Outro erro comum é tentar compensar a baixa produtividade trabalhando mais ou sem pausas. Os especialistas explicam que o cérebro fatigado precisa de intervalos regulares para processar informações e evitar erros que podem comprometer a qualidade do trabalho.
É importante também criar o hábito de não mexer no celular antes de dormir, pois a luz azul das telas interfere na produção natural de melatonina. Um estudo do Instituto Norueguês de Saúde Pública mostrou que uma hora de tela na cama aumenta em 59% o risco de insônia e reduz em média 24 minutos a duração do sono.
Os membros da Academia Brasileira do Sono também enfatizam que o trabalhador deve evitar tomar decisões importantes no trabalho após uma noite mal dormida, além de se distanciar de posições que podem causar acidentes, como assumir a direção de um veículo, ou manipular uma máquina perigosa.
"A privação crônica do sono aumenta risco de doenças como hipertensão arterial, obesidade e diabete", alerta a Dra. Márcia Assis. A neurologista destaca que os prejuízos ocorrem desde a primeira noite e o risco é ainda maior quando vira rotina. Por essa razão, ela recomenda priorizar a necessidade pessoal ao invés do trabalho.
"Se não dormimos adequadamente em número de horas e em qualidade de sono não teremos uma produtividade ideal. Trabalhar sem dormir é como tentar correr com pouco combustível, você até começa, mas não vai longe", exemplifica.
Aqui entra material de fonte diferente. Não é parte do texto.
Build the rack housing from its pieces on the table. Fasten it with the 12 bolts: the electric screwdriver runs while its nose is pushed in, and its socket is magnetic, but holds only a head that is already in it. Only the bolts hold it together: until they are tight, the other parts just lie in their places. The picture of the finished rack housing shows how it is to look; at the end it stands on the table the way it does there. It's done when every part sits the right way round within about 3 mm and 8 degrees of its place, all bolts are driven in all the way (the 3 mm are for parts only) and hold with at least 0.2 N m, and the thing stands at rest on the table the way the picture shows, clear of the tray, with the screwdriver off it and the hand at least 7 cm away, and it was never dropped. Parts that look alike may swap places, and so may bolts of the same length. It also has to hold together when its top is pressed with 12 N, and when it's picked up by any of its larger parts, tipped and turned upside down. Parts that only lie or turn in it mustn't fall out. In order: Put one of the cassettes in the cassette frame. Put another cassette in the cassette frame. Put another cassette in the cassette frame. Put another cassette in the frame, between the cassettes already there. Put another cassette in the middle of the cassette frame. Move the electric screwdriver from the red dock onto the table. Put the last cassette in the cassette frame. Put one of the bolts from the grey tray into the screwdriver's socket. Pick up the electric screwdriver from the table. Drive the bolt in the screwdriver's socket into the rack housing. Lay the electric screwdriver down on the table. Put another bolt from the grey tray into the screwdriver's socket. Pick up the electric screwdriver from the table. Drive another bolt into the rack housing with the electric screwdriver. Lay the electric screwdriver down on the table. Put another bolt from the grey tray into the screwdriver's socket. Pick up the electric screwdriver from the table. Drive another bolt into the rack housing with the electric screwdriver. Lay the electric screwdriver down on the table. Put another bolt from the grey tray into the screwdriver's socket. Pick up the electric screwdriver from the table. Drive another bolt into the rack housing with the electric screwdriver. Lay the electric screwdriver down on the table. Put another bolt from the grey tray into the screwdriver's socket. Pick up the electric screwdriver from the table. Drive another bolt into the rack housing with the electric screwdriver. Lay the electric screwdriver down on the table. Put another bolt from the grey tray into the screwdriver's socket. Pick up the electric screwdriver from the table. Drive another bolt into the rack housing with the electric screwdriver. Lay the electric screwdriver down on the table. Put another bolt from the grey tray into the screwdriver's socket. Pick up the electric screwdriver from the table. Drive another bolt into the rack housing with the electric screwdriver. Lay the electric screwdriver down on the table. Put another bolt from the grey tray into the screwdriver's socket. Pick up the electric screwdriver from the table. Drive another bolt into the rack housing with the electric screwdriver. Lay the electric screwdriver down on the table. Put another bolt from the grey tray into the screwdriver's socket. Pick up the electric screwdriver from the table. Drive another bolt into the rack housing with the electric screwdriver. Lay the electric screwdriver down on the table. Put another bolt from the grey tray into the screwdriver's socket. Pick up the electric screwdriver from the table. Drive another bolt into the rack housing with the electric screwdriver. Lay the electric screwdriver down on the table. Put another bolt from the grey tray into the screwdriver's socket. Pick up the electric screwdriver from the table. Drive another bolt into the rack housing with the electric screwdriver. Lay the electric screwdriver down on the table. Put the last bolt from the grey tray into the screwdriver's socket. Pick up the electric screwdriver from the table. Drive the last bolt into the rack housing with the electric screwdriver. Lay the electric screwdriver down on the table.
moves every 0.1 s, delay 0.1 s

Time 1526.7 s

A quantidade ideal para adultos, segundo a médica, é de 7 a 9 horas de sono por noite, com média de 8 horas. Ela ressalta que as necessidades podem variar de pessoa para pessoa, mas a recomendação nunca é menor do que 6 horas.
Vale destacar que, caso os problemas relacionados ao sono se tornem frequentes, o ideal é buscar uma ajuda profissional.